Although she was given a number of opportunities to return to Deerfield (with her family), Eunice Williams began to speak and think in the Iroquois way, and married one of the Indians in her village. Her husband took the Williams name. You can read more about Eunice Williams here and here.

Eleazar Williams, a slick character, if not an all-out charlatan, was the great-grandson of Eunice Williams. Although Eleazer would later claim not to remember the first twelve or thirteen years of his life, most historians believe he was born and raised among the Mohawks (his parents were St. Regis Mohawks with "white blood"). As a teen, he attended Moor's Charity School (the one which began with Eleazar Wheelock teaching Samson Occom). His Canadian connections led to work as a spy for the United States in the War of 1812 (see Ellis, 418-419).






In his later years, Eleazar Williams claimed he was the lost Dauphin of France.

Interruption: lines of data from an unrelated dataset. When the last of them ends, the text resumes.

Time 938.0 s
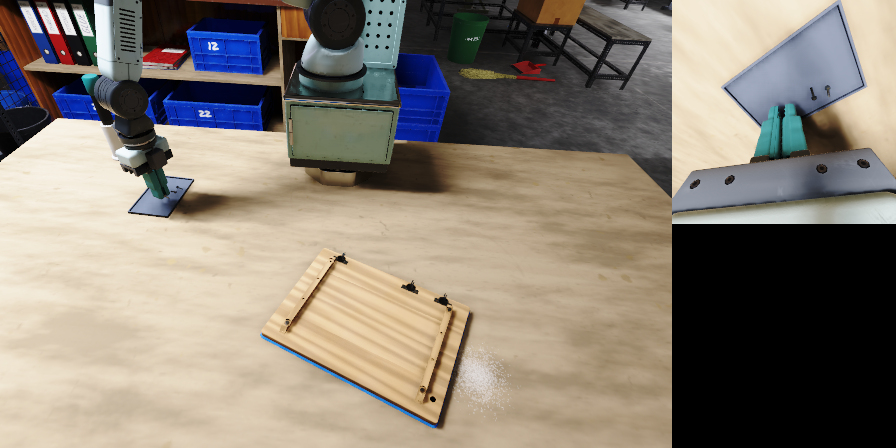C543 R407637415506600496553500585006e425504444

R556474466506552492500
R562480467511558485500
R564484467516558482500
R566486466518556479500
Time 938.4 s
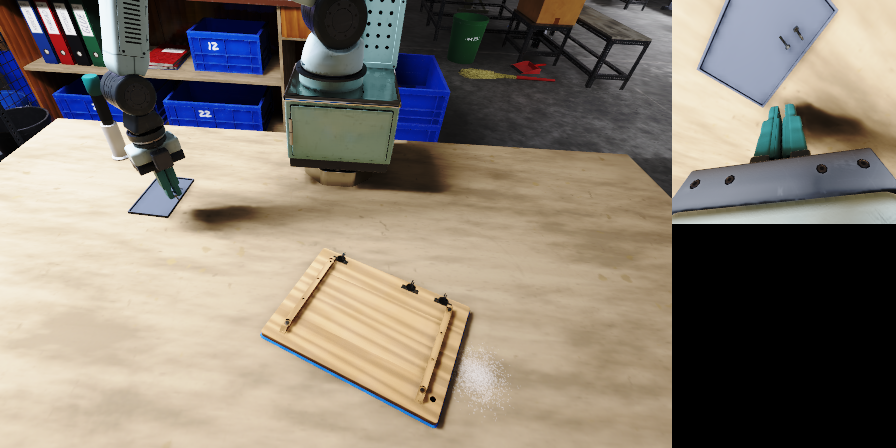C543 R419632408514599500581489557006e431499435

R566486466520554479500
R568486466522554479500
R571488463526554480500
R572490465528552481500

Eleazar Williams made a tour of the Iroquois Six Nations in 1816 and was well received by the Oneidas. Williams then obtained the blessing of Bishop Hobart to become the Oneidas' lay minister. When Williams began his work, an estimated four-fifths of the Oneidas belonged to the Pagan Party. But after only a few weeks of Williams' efforts, that party made a formal renunciation of "Paganism" and declared Episcopal Christianity to be the one true faith (see Ellis, 420).

Great influence over a tribe of fifteen hundred Indians would be enough to satisfy most, but Eleazar Williams had a strong desire for power. He came up with a scheme, a "Utopian dream of an Indian Empire"(Abel, 311).

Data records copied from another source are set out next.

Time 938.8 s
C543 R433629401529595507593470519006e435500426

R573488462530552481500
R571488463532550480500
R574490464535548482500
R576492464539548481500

Although Williams claimed that the plan of an Indian state was his original idea, it was pretty much the same idea that Rev. Jedidiah Morse had also come up with. By 1818 Williams was promoting the idea of moving all Indians in New York State, as well as many in Canada, to the region of Green Bay in what is now Wisconsin. There they would form a grand confederacy. As Albert Ellis describes it, Williams got a few young men from each of the Iroquois Six Nations to subscribe to his plans by "holding out dazzling prizes of future glory and aggrandizement"(page 421). Satisfied that he could exaggerate the support his scheme had from the other New York Indians, Williams went to Washington over the winter of 1818-1819 to take part in the federal government's plans to remove the New York Indians westward.

1 comment:

  1. A friend of mine lives on Lost Dauphin Road in suburban Green Bay. He told me that Eleazar Williams' bones were recently dug up and DNA testing showed that he did not have royal blood. If anybody can find written documentation of that, I'd like to see it.